Very few people in the world can have extremely rare blood types. People with 'golden blood' or Rh-null blood are missing a set of antigens belonging to the Rh system. Rh antigens are why each blood group can be called positive or negative; I'm A+ , for example. There are only about 50 Rh-null people worldwide, and because these people can't receive transfusions from any other blood group, they have difficulties getting treatment if they need surgery. Their blood is worth its weight in gold because people with other rare blood groups can be recipients. With no antigens, the recipient's immune system doesn't reject it, allowing vital operations to go ahead.
Thomas is a person with this "golden blood". For many years he has donated his rare blood to help people with rare blood types. Thomas has also donated blood as insurance for himself, as Rh-null people can't have blood from any other group. He can save others, but only the fifty people with the golden blood can help him. He has travelled from his home in Switzerland to other countries to make donations, often at his own expense. Medics store some of Thomas’ donations for when he may need a blood transfusion himself, but a person with a rare blood group may get this blood if they need a transfusion. He has often travelled to other countries to donate; there's less paperwork if he travels compared to sending a pint of blood.
What if we could solve all these problems by making artificial blood, which would be plentiful, free of pathogens, and work on everyone? Some scientists have been working on this, but blood is complicated, and it's difficult to replicate all its functions. A blood substitute needs to be
safe
work with all blood types.
sterile
able to carry oxygen and release it
last a long time in storage
If a patient loses a lot of blood, doctors transfuse plasma. This keeps the amount of fluid high enough for their organs to work but doesn't carry oxygen, so scientists are looking for other solutions. None are perfect.
Perfluorocarbons (PFCs)
These chemicals will carry oxygen when an emulsion is injected into a patient. They can be used on anyone, but you need a lot of the mixture to carry enough oxygen, and they don't fight disease or clot. The mixture doesn't last long in the body, unlike a blood transfusion which lasts about 30 days.
Haemoglobin oxygen carriers
Haemoglobin is the chemical in our red blood cells which carries oxygen. The oxygen attaches to it easily but also comes off easily when needed. This allows haemoglobin to pick up oxygen in our lungs and transport it to our cells. Scientists have taken haemoglobin out of red blood cells and injected it into patients. It works pretty well to help people after operations. The haemoglobin is taken from human donations and cows. It needs to be purified and sterilised before it is ready to be used in patients.
The haemoglobin from cows is easy to get hold of, so there won't be problems with supply.
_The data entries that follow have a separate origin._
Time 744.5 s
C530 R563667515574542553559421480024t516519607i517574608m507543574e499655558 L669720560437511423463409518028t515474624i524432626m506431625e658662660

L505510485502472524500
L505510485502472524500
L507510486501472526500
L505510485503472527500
It also seems safe, can be used on anyone, no matter their blood group, and can have a long shelf life.
The problem with haemoglobin outside red blood cells is that it only lasts a few hours in the body. There is an idea that putting the haemoglobin into little lipid bubbles could make it last longer. The bubbles are like the technology that carries the critical parts of some of our COVID vaccines. These lipid bubbles, liposomes, have also been investigated as a feasible way to make artificial blood, but there are problems and obstacles. Perhaps you could be part of a team that finds the solution to these issues.